= Prison furlough =

Authorized temporary release of a prisoner

A prison furlough is an authorized temporary release granted to a prison inmate during their period of incarceration.

A prison furlough is a temporary, supervised or unsupervised release granted to an incarcerated individual. These programs form part of broader rehabilitation and reintegration strategies across various justice systems, most commonly in the United States and Europe.

== Prison Furloughs in the United States ==
In the United States, furloughs are sometimes granted for medical reasons or to allow inmates to attend funerals or make contact for employment upon release. There is some evidence that furloughs reduce violent outbursts, although there have also been high-profile cases in which furloughed prisoners committed crimes while on furlough, returned late, or remained at large.

In the Federal Bureau of Prisons, furloughs are considered neither a reward for good behavior nor a means to shorten a criminal sentence, but are intended strictly to further correctional goals.

== Prison Furloughs in Spain ==
Spain distinguishes between ordinary and extraordinary prison leaves.

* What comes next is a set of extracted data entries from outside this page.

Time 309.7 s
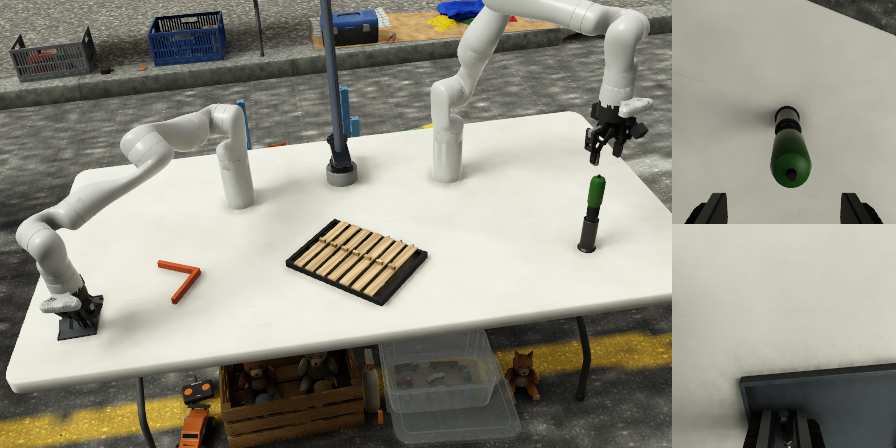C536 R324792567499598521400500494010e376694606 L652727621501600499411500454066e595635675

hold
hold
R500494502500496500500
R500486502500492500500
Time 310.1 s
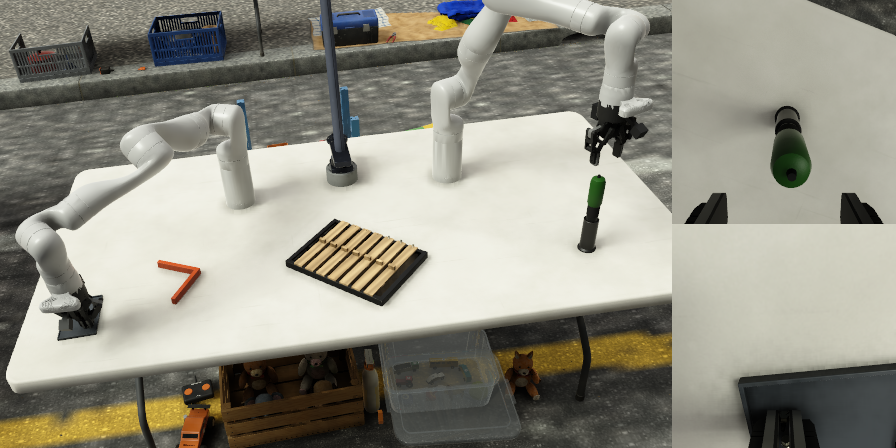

Ordinary furloughs support family ties, community contact, and preparation for release. Inmates serving in closed prisons may receive up to 36 days of leave annually, typically in 3-6 day blocks. Eligibility usually requires serving at least one-quarter of their sentence, classified in a medium-security regime, and demonstrating good behavior. Research has shown leaves reduce recidivism: Catalan inmates who took leave had a 20.5% recidivism rate which is improved from 38.6% recidivism rate for those who did not take a leave during their period of incarceration.

== Prison Furloughs in Germany ==
Germany offers both day-release (Ausgang) and multi-day furloughs in open and closed prisons. Open-prison systems allow inmates to work or study outside daily, returning at night.

The German Prison Act (1976), reinforced by federal court rulings, mandates rehabilitation and normalization, making prison conditions resemble life outside as closely as possible.

== Prison Furloughs in Scandinavian Countries ==
These nations adopt normalization philosophies. In the Swedish Prison and Probation Service, temporary leaves are part of structured reintegration, often through open prisons. Norway allows home and community visits with supervision. Finland similarly uses supervised furloughs to facilitate reentry.

== Prison Furloughs in Japan ==
Japan permits temporary leaves largely for humanitarian reasons including family emergencies and medical issues. The Japanese prison system authorizes day leave and furloughs up to seven days for those who have served at least six months and are placed in open-type institutions. However, these are highly supervised and granted less frequently compared to European counterparts.